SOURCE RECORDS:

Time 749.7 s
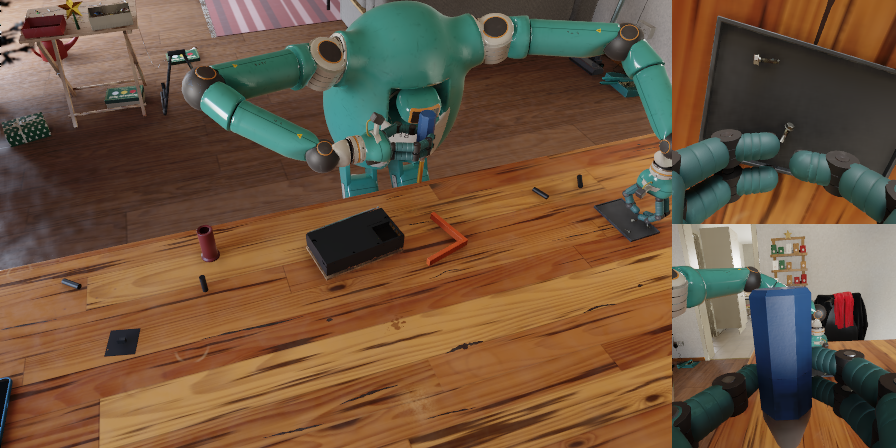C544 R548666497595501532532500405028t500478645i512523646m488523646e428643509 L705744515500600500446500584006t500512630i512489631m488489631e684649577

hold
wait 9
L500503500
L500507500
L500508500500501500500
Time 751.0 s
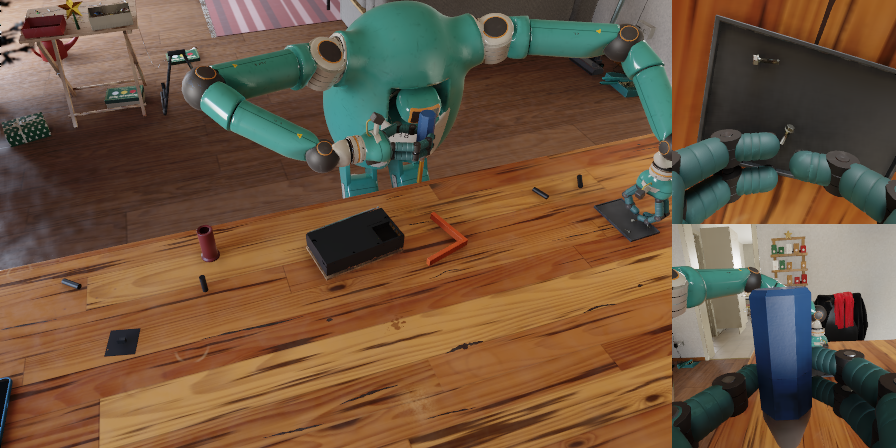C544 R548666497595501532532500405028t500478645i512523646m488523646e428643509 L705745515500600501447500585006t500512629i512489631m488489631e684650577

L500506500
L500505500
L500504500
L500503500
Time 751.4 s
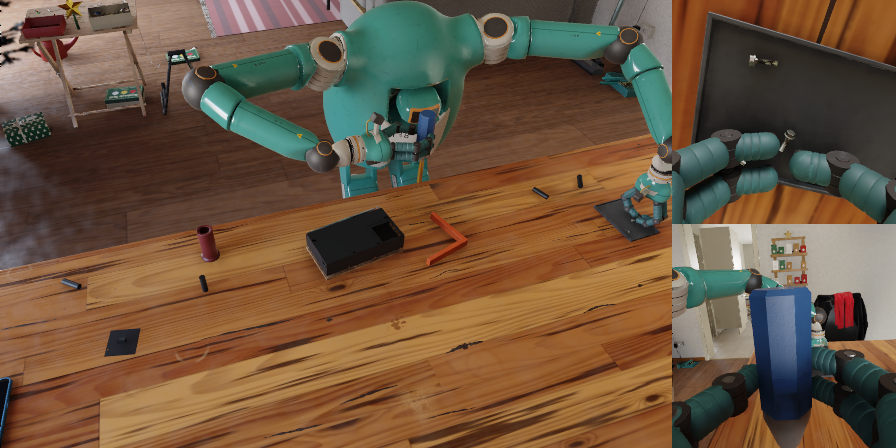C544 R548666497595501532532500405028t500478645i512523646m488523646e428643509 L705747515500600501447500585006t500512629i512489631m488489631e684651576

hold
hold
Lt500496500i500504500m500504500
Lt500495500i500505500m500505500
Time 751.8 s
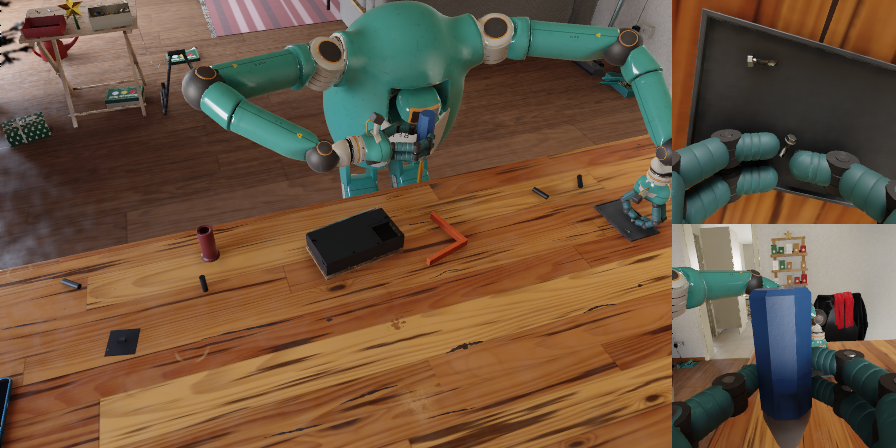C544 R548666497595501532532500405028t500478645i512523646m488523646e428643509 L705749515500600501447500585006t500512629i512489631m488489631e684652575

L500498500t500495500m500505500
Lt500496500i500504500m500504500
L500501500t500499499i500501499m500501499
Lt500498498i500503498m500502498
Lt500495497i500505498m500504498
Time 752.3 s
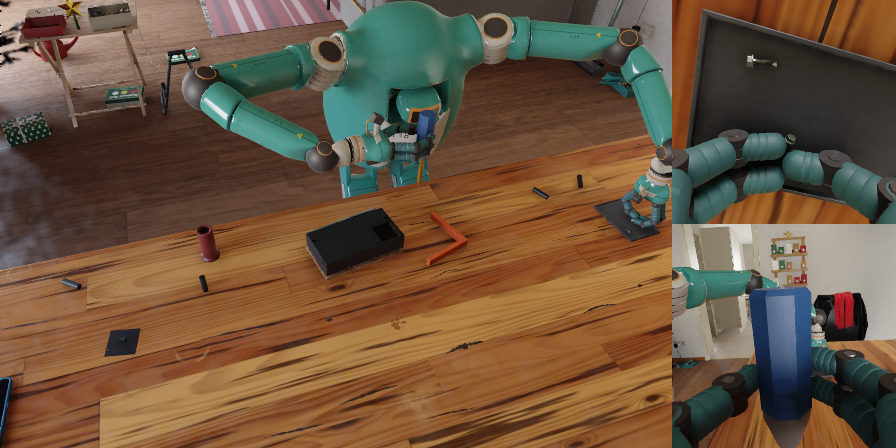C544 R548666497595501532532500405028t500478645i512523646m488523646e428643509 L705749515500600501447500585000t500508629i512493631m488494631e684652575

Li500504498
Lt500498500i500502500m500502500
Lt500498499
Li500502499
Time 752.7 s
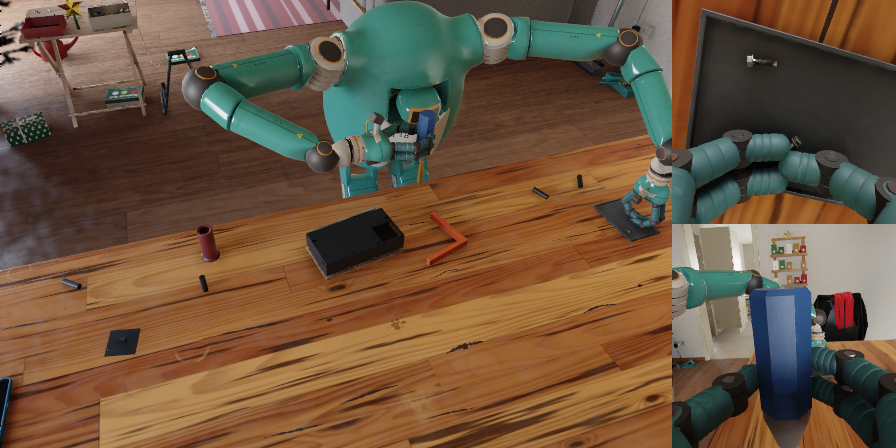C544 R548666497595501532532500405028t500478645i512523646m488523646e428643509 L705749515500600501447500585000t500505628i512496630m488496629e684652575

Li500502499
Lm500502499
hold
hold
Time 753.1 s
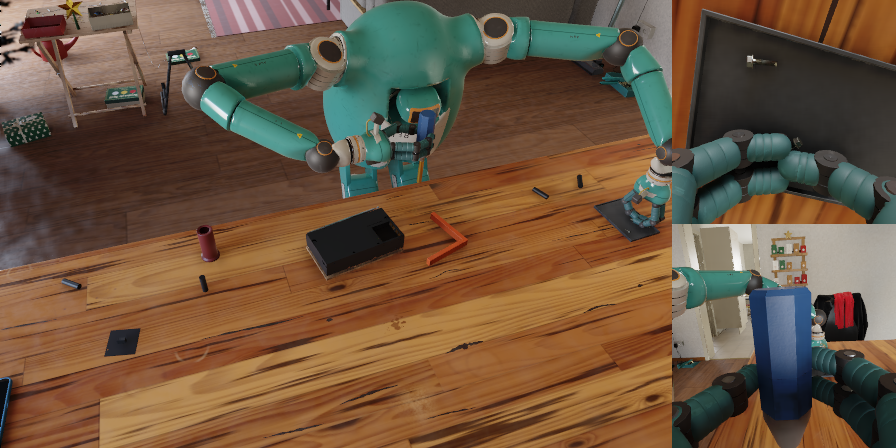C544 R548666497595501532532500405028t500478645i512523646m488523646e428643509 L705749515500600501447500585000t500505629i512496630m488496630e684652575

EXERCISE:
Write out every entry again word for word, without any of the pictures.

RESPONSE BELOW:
Time 749.7 s
C544 R548666497595501532532500405028t500478645i512523646m488523646e428643509 L705744515500600500446500584006t500512630i512489631m488489631e684649577

hold
wait 9
L500503500
L500507500
L500508500500501500500
Time 751.0 s
C544 R548666497595501532532500405028t500478645i512523646m488523646e428643509 L705745515500600501447500585006t500512629i512489631m488489631e684650577

L500506500
L500505500
L500504500
L500503500
Time 751.4 s
C544 R548666497595501532532500405028t500478645i512523646m488523646e428643509 L705747515500600501447500585006t500512629i512489631m488489631e684651576

hold
hold
Lt500496500i500504500m500504500
Lt500495500i500505500m500505500
Time 751.8 s
C544 R548666497595501532532500405028t500478645i512523646m488523646e428643509 L705749515500600501447500585006t500512629i512489631m488489631e684652575

L500498500t500495500m500505500
Lt500496500i500504500m500504500
L500501500t500499499i500501499m500501499
Lt500498498i500503498m500502498
Lt500495497i500505498m500504498
Time 752.3 s
C544 R548666497595501532532500405028t500478645i512523646m488523646e428643509 L705749515500600501447500585000t500508629i512493631m488494631e684652575

Li500504498
Lt500498500i500502500m500502500
Lt500498499
Li500502499
Time 752.7 s
C544 R548666497595501532532500405028t500478645i512523646m488523646e428643509 L705749515500600501447500585000t500505628i512496630m488496629e684652575

Li500502499
Lm500502499
hold
hold
Time 753.1 s
C544 R548666497595501532532500405028t500478645i512523646m488523646e428643509 L705749515500600501447500585000t500505629i512496630m488496630e684652575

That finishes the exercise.